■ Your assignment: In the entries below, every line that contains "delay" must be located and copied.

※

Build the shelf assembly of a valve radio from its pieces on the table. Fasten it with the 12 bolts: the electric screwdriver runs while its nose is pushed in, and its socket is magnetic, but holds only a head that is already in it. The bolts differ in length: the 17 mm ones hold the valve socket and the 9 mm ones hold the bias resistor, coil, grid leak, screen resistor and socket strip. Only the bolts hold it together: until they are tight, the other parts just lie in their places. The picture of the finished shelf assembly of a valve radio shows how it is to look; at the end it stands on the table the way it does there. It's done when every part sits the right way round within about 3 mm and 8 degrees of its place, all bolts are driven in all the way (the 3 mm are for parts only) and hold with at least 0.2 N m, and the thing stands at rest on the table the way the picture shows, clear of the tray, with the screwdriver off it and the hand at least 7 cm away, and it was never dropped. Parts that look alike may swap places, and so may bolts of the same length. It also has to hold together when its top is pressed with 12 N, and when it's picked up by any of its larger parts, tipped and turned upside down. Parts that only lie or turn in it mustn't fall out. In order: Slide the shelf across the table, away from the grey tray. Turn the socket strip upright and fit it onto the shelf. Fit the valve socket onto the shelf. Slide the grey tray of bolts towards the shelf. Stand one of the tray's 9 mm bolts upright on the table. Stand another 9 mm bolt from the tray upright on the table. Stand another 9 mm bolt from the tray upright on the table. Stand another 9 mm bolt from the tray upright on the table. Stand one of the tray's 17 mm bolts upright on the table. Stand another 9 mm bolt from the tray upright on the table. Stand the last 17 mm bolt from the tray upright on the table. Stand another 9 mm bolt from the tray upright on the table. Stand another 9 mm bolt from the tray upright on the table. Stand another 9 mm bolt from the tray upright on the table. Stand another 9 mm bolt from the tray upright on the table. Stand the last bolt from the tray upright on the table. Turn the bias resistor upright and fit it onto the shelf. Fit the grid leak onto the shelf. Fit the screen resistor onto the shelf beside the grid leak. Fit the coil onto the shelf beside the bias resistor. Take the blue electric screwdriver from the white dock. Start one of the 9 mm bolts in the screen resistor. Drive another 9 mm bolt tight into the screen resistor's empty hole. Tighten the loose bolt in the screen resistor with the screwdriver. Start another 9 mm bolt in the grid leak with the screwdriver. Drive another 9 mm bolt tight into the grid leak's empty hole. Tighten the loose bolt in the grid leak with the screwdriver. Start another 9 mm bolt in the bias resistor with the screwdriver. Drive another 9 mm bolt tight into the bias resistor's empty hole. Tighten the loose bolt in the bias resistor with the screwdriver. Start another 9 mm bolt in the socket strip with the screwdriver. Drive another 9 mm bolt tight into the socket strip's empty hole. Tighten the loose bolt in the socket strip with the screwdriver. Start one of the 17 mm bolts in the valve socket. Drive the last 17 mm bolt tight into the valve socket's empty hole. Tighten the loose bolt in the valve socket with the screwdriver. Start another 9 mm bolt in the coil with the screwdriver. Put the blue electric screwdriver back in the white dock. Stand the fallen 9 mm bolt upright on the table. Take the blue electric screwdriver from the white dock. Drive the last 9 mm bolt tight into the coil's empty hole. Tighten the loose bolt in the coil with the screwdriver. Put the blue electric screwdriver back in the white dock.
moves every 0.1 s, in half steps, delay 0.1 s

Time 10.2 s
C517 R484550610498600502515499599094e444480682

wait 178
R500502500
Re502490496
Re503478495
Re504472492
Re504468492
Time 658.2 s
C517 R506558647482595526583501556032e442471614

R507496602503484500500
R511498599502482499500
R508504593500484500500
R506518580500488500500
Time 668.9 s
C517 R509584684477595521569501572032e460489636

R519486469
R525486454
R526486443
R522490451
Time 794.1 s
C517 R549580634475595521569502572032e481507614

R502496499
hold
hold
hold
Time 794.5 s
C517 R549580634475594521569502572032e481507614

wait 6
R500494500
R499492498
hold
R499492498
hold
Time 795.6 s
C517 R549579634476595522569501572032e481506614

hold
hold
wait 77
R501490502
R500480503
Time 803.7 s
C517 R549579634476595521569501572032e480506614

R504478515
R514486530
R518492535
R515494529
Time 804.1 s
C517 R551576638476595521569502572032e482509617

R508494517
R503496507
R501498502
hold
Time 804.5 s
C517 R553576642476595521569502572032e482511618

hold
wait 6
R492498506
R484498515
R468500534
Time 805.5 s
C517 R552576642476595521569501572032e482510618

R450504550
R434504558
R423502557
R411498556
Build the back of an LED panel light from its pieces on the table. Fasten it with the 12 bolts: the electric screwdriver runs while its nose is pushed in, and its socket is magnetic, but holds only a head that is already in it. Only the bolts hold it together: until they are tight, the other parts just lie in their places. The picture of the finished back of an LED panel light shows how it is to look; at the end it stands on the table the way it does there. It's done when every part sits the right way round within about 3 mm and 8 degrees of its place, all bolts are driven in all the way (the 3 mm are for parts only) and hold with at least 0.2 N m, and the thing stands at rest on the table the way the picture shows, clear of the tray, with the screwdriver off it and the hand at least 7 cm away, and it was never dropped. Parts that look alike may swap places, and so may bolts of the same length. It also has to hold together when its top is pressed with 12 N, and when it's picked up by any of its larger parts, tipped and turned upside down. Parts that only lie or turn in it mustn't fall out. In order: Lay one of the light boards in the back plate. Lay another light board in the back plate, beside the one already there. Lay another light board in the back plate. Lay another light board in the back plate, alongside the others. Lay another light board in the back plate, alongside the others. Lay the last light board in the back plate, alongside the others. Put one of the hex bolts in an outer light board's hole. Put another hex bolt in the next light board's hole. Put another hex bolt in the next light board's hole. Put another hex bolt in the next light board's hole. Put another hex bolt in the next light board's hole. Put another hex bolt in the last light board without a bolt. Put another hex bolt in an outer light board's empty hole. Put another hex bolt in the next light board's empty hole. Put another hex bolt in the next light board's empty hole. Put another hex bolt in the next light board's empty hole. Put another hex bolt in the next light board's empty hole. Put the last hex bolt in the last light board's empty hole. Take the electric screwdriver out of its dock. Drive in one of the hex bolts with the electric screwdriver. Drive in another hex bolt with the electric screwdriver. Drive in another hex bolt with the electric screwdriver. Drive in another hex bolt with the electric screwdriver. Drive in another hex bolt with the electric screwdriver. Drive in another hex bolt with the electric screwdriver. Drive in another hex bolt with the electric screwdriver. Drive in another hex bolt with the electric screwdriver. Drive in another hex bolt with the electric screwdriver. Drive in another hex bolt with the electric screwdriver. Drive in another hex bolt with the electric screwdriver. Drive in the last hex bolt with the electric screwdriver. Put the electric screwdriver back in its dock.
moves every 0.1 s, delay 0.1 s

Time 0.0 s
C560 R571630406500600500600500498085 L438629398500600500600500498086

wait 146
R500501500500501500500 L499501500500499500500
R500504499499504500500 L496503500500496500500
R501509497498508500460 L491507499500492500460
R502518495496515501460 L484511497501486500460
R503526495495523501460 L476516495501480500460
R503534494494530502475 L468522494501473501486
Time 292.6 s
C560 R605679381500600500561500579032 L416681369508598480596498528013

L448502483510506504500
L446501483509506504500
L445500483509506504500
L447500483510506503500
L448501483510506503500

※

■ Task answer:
moves every 0.1 s, in half steps, delay 0.1 s
moves every 0.1 s, delay 0.1 s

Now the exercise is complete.